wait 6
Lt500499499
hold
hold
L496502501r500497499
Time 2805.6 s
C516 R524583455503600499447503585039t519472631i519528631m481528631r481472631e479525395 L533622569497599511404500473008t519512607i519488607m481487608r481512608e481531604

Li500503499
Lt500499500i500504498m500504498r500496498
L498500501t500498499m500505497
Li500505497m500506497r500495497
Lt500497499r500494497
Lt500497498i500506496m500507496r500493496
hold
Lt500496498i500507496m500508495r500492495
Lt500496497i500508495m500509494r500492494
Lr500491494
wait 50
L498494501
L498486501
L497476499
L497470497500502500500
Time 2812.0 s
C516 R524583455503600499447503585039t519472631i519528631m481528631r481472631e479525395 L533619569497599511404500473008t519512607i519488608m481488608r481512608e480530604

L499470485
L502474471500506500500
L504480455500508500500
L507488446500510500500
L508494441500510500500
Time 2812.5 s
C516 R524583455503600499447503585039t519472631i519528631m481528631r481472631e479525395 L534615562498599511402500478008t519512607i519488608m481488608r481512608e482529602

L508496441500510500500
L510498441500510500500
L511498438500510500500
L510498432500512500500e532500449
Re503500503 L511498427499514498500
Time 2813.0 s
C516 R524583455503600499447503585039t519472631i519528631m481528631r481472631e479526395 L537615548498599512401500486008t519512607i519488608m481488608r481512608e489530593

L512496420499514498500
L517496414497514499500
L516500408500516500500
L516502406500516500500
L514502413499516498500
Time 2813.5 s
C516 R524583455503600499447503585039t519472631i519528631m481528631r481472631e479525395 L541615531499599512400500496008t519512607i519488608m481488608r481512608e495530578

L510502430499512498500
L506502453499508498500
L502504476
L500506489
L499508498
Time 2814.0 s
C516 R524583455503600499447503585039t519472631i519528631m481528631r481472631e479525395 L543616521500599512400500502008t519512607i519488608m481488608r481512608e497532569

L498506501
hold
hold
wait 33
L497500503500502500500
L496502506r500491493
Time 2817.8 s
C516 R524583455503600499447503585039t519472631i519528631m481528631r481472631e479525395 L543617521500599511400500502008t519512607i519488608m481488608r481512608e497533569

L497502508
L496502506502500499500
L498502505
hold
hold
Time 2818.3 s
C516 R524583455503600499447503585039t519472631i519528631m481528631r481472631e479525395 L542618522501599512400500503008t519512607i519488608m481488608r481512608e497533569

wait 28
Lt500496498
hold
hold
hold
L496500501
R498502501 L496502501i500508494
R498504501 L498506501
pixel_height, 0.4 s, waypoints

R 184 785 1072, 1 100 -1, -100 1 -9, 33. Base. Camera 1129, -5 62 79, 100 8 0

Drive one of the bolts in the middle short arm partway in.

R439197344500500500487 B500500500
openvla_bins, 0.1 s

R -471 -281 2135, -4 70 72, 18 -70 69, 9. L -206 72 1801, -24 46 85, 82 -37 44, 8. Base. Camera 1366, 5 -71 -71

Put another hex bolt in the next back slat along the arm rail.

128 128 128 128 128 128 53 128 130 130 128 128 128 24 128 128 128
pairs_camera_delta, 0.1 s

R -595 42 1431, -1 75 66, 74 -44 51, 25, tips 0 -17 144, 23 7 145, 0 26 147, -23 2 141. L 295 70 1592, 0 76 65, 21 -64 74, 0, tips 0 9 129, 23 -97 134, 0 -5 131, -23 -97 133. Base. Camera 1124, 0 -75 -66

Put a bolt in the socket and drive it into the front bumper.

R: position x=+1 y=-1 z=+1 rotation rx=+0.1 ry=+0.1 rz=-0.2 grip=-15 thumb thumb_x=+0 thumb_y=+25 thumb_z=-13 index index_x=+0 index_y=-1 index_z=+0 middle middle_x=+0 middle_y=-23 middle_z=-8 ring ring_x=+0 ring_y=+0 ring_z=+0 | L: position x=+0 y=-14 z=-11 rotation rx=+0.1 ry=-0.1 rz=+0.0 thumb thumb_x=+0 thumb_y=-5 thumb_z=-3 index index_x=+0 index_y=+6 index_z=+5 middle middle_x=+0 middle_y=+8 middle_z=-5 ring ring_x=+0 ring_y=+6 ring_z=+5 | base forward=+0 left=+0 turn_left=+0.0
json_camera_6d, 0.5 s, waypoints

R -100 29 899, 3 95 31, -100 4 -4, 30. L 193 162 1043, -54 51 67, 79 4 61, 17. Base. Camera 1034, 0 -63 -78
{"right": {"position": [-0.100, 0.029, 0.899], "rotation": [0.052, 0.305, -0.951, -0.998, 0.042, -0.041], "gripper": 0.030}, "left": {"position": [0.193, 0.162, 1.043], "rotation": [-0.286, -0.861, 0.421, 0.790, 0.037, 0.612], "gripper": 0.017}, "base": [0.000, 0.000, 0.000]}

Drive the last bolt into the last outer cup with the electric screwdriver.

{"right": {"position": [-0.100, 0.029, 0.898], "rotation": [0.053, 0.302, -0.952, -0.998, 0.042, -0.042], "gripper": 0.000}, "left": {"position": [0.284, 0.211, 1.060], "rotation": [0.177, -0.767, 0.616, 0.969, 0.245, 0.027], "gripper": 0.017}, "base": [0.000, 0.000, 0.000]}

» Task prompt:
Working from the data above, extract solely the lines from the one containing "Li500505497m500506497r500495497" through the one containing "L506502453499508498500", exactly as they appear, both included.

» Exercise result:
Li500505497m500506497r500495497
Lt500497499r500494497
Lt500497498i500506496m500507496r500493496
hold
Lt500496498i500507496m500508495r500492495
Lt500496497i500508495m500509494r500492494
Lr500491494
wait 50
L498494501
L498486501
L497476499
L497470497500502500500
Time 2812.0 s
C516 R524583455503600499447503585039t519472631i519528631m481528631r481472631e479525395 L533619569497599511404500473008t519512607i519488608m481488608r481512608e480530604

L499470485
L502474471500506500500
L504480455500508500500
L507488446500510500500
L508494441500510500500
Time 2812.5 s
C516 R524583455503600499447503585039t519472631i519528631m481528631r481472631e479525395 L534615562498599511402500478008t519512607i519488608m481488608r481512608e482529602

L508496441500510500500
L510498441500510500500
L511498438500510500500
L510498432500512500500e532500449
Re503500503 L511498427499514498500
Time 2813.0 s
C516 R524583455503600499447503585039t519472631i519528631m481528631r481472631e479526395 L537615548498599512401500486008t519512607i519488608m481488608r481512608e489530593

L512496420499514498500
L517496414497514499500
L516500408500516500500
L516502406500516500500
L514502413499516498500
Time 2813.5 s
C516 R524583455503600499447503585039t519472631i519528631m481528631r481472631e479525395 L541615531499599512400500496008t519512607i519488608m481488608r481512608e495530578

L510502430499512498500
L506502453499508498500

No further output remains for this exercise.